On line 800 of 1005 of the 1.3.2f tree there is a ftruncate call:

>if (ftruncate(ofd, size)) {
>     run_err("%s: truncate: %s", np, strerror(errno));
>     wrerr = DISPLAYED;
>}

ftruncate is called unconditionally after all of the file has been transferred and as much as possible written to disk. What I would propose is that this code be wrapped inside an if statement with a call to fstat to see if the file size is currently smaller than "size" being passed to ftruncate. If the file is currently smaller than "size" then the ftruncate should be skipped.

If you are copying over a file, the behaviour should be exactly the same as the current behaviour if you are copying over a larger file.
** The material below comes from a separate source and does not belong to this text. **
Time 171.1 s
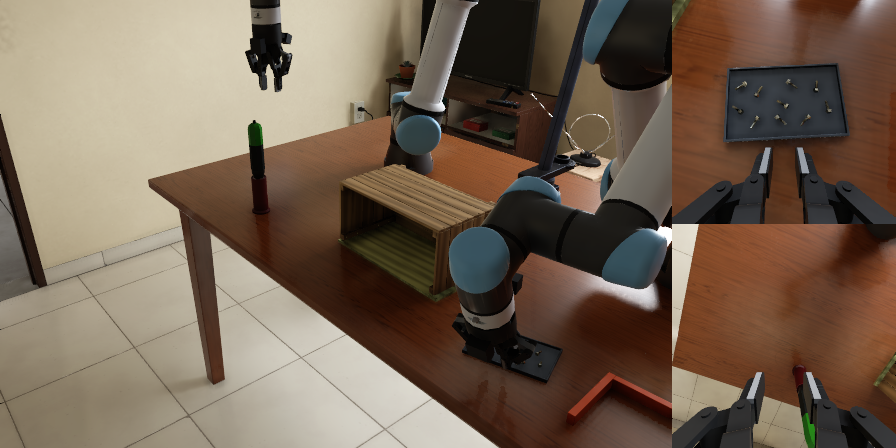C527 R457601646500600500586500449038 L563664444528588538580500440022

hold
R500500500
If you are copying over a file smaller then "size" the current behaviour can be worse than what I've proposed above as you might have some of the first part of the file new, a middle part of the old file, and then a hole. With the behaviour from what I propose above you at least keep from having the hole at the end. Either way it is foobar I would agree.

Even if you are doing "rcp /tmp/a localhost:/tmp/a" what I propose shouldn't cause a problem.

I think putting the ftruncate call inside an fstat if/then would solve the problem of setting the size which causes a sparse file and not cause *any* other bad behaviour.

Does this make sense or does someone see a problem with this?